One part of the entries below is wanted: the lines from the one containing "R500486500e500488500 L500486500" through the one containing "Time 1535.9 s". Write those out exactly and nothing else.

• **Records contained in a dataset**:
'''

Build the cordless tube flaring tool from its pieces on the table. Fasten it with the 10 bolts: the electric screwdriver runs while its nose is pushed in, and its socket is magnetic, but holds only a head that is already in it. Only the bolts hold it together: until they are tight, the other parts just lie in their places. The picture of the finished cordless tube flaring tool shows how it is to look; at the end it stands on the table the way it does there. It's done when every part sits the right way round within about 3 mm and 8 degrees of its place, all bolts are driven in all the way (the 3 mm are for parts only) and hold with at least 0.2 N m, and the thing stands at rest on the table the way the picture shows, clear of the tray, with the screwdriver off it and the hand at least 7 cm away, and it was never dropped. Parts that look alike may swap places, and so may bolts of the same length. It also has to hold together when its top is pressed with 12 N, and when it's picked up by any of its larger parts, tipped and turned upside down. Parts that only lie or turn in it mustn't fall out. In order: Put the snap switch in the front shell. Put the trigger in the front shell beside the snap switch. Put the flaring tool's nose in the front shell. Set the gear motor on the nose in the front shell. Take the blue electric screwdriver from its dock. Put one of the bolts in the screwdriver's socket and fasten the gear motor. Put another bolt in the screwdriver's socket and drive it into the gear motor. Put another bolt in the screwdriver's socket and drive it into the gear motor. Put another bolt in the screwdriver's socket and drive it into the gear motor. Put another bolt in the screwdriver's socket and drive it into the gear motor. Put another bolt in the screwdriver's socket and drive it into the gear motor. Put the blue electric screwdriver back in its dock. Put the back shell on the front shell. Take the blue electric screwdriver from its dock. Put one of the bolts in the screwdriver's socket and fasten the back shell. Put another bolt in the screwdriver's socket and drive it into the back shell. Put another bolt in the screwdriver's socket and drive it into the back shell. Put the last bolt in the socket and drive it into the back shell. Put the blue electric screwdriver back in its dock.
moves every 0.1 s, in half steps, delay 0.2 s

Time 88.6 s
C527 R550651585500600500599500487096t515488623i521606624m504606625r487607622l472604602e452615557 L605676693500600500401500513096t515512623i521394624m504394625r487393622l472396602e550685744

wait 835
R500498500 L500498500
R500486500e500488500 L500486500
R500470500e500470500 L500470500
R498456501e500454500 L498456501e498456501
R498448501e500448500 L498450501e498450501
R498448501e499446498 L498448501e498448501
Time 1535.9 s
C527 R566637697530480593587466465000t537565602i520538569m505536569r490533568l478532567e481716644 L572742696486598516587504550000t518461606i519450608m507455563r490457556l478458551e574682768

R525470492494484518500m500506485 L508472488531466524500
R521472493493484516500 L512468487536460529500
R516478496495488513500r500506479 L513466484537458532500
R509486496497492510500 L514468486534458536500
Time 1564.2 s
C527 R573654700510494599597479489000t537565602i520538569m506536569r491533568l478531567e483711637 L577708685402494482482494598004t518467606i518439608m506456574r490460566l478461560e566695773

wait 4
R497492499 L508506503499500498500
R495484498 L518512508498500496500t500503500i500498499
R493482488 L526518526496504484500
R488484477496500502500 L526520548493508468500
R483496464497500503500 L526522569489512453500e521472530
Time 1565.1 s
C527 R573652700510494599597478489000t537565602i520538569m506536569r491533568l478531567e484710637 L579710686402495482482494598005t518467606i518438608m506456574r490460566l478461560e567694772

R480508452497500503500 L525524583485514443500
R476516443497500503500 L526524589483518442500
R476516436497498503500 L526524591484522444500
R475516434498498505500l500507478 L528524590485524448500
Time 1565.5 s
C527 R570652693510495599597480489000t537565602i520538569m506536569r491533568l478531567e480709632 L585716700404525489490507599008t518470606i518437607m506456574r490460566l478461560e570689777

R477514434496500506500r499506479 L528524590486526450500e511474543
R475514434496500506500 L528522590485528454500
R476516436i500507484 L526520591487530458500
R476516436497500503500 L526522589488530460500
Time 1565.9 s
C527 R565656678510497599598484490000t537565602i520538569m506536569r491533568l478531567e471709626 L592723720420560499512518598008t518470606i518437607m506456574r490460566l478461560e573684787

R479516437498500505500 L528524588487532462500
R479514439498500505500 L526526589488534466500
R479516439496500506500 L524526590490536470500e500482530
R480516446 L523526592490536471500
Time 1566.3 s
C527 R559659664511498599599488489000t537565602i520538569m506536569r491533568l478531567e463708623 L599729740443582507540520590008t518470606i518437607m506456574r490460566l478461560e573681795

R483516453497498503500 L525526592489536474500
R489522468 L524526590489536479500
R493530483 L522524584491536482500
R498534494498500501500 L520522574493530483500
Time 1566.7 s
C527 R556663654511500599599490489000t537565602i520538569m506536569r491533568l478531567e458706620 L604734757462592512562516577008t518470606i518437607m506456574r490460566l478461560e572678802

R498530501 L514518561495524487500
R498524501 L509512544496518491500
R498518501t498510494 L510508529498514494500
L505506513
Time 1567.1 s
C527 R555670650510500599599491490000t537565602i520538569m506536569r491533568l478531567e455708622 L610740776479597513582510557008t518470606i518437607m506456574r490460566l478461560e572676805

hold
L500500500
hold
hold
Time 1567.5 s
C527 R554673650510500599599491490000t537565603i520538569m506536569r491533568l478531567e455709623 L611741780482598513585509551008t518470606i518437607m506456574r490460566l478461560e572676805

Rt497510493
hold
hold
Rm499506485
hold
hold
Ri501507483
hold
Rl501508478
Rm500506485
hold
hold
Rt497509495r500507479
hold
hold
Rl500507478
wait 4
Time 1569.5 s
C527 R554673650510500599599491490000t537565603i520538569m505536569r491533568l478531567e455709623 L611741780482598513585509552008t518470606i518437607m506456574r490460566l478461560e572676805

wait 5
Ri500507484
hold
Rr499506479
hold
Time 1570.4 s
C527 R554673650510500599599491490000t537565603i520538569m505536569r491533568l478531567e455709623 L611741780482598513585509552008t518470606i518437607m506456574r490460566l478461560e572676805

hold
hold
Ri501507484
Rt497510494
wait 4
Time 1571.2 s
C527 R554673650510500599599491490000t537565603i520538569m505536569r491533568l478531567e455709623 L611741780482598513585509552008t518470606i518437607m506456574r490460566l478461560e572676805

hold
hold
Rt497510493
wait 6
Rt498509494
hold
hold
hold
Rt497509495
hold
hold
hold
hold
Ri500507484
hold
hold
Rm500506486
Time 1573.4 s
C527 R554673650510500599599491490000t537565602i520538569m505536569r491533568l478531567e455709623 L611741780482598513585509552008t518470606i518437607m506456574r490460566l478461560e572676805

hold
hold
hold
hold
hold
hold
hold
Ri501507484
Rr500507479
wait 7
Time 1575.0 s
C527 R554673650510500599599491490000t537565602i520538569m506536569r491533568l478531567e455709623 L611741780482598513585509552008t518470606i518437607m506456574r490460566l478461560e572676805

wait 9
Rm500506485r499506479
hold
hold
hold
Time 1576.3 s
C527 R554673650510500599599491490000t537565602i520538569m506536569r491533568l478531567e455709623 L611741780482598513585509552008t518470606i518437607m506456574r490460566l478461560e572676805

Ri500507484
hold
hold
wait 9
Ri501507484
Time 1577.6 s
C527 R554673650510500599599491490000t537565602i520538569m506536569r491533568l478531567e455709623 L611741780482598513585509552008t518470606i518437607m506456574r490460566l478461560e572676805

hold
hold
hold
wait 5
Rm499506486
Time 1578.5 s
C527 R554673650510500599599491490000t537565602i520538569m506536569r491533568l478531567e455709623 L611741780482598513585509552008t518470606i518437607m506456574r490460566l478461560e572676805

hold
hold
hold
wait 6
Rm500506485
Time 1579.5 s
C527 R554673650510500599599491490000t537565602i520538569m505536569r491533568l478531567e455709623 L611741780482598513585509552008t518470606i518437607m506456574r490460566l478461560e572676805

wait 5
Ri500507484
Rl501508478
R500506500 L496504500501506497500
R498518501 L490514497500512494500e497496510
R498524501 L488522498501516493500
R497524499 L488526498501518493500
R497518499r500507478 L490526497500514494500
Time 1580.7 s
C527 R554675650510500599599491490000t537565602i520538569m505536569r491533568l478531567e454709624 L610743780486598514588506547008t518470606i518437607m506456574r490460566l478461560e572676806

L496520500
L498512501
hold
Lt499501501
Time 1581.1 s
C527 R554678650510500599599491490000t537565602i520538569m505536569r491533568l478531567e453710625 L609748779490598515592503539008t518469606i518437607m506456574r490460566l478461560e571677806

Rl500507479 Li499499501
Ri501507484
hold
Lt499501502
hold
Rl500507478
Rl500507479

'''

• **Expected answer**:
R500486500e500488500 L500486500
R500470500e500470500 L500470500
R498456501e500454500 L498456501e498456501
R498448501e500448500 L498450501e498450501
R498448501e499446498 L498448501e498448501
Time 1535.9 s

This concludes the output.